= Nicholas Battely =

English clergyman and antiquary

Nicholas Battely (1648-1704) was an English clergyman and antiquary, editor of William Somner’s Cantuaria Sacra and brother of John Battely.

==Life==
Nicholas Battely was born in Bury St. Edmunds, the son of Nicholas Battely, an apothecary. He attended the Bury Grammar School and was admitted a pensioner of Trinity College, Cambridge, on 30 March 1665. He was made a fellow of Peterhouse in 1670 and ordained priest at Ely Cathedral on 18 September 1675. He was Rector of Nowton in Suffolk 1680-85 and Rector of Creeting St. Olave in the same county in 1681. In 1685, he became Rector of Ivychurch in Kent and Vicar of Bekesbourne.

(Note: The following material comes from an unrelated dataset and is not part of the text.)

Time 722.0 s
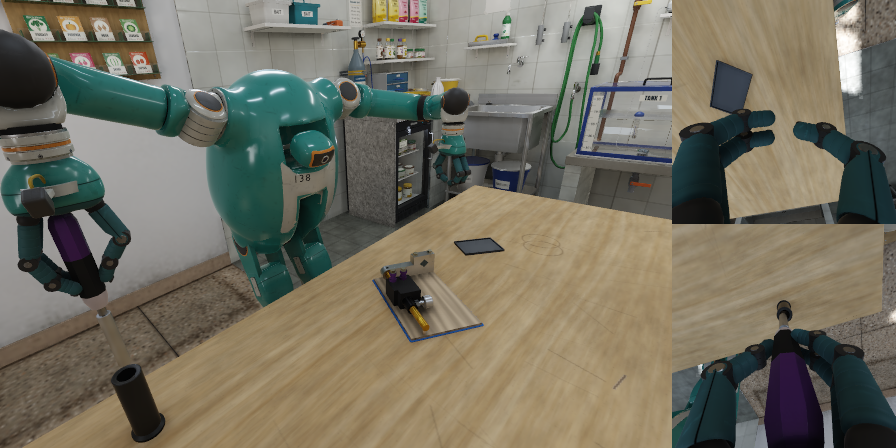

He married Anne Pocklington, of Brington in Huntingdonshire. He was the father of Oliver Battely. Nicholas Battely died on 19 May 1704, shortly after the publication of his edition of Somner. He is buried in Bekesbourne church.

==Works==
In 1703 Battely published a folio volume of the Antiquities of Canterbury. The work was illustrated. Battely also left in manuscript a history of Eastbridge Hospital;, after having been partially printed in John Strype's Life of Whitgift, it was published in John Nichols's Bibliotheca Topographica Britannica, vol. i. (1780). Some notes by Battely on William Dugdale's Monasticon were used by John Lewis in his History of Faversham, 1727.